Vendredi 11 juillet 2008
5
11
07
2008
12:54
Peut-on exiger un peu de sens rhétorique, d'habileté dans la controverse, de la part de gens dont la politique est le métier? La question se
pose depuis maintenant six ans, et la réponse pourtant évidente continue d'être contredite par l'incompréhensible manque d'à -propos des dirigeants socialistes. Et il faut bien le dire, en la
matière Ségolène a fourni les exemples les plus édifiants. Toujours avec l'intention affichée de mettre sarkozy en difficulté, elle se met en réalité en difficulté elle-même par des
interventions mal préparées, et ce avec maintenant une prévisibilité qui frise le tragique, s'exposant à la meute umpiste qui s'en donne à coeur joie.
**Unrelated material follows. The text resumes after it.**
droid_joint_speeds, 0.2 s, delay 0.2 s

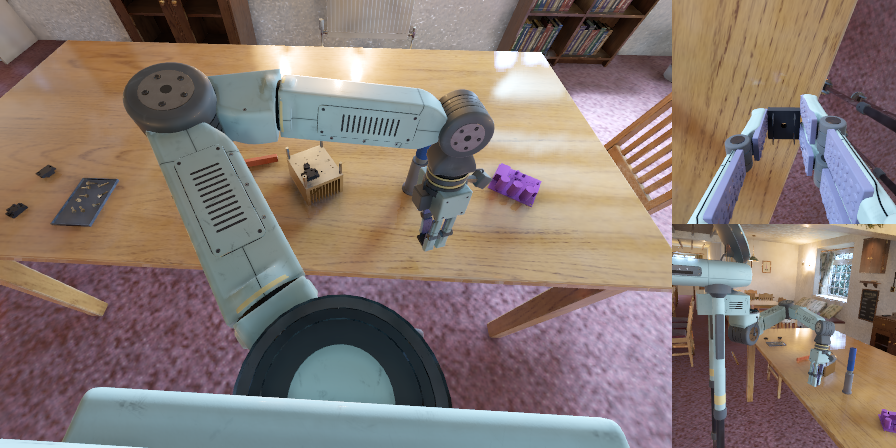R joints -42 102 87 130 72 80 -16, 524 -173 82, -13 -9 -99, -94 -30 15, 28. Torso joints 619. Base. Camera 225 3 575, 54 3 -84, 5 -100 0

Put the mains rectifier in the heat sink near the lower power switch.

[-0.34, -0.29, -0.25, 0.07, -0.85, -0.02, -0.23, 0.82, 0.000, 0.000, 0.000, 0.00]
Pourtant, sarkozy est loin d'être au-dessus de tout soupçon quand il s'agit de barbouzeries de toutes sortes, si on prend la peine de se souvenir de son intention proclamée de se servir du ministère de
l'intérieur contre son adversaire Villepin (toujours pour "se protéger", évidemment) et si on considère la réorganisation récente des services de renseignements, pour le moins inquiétante en
particulier par l'absence de garde fous (ô combien nécessaire pourtant avec l'individu qui est au pouvoir).
Les juges d'Huy et Pons seront-ils lachés aux trousses des officines responsables des espionnages et intimidations respectives de Bernard
Thibaut, Olivier Besancenot, Ségolène Royal? on craint de connaître la réponse. Pourtant, dans une période de reconfiguration du syndicalisme, de recombinaison des partis de la gauche
radicale, l'agenda et les rendez-vous de Thibaut et Besancenot valent leur pesant de cacahuètes pour qui entend garder un coup d'avance sur le plan stratégique. Et qui se vante de se jouer des
syndicats et de jouer de la division de la gauche?
Partant de là , c'est même hallucinant de voir des journalistes demander ingénument aux personnes concernées si elles se sentent espionnées: de
qui est-ce le métier d'investiguer sur ces affaires, des responsables politiques? ou des journalistes?
On voit qu'il y a de quoi faire sur ce thème, à condition d'être dans l'offensive et de démontrer la légitimité de la posture vis-à -vis de l'opinion. Pourtant ce n'est pas sur cette question
qu'il serait le plus souhaitable que l'opposition se réveille, tant il y a de sujets où alternent voire concomittent l'incurie et le cynisme du pouvoir, ceci sans qu'il y ait besoin d'aucune
enquête. On aura évidemment l'occasion de revenir sur ces aspects purement politique, mais il faut saisir l'occasion des séquences récentes pour une autre réponse évidente contredite par les
commentateurs médiatiques, celle à la question "peut-on attaquer la personne de sarkozy?". Bien sûr, oui.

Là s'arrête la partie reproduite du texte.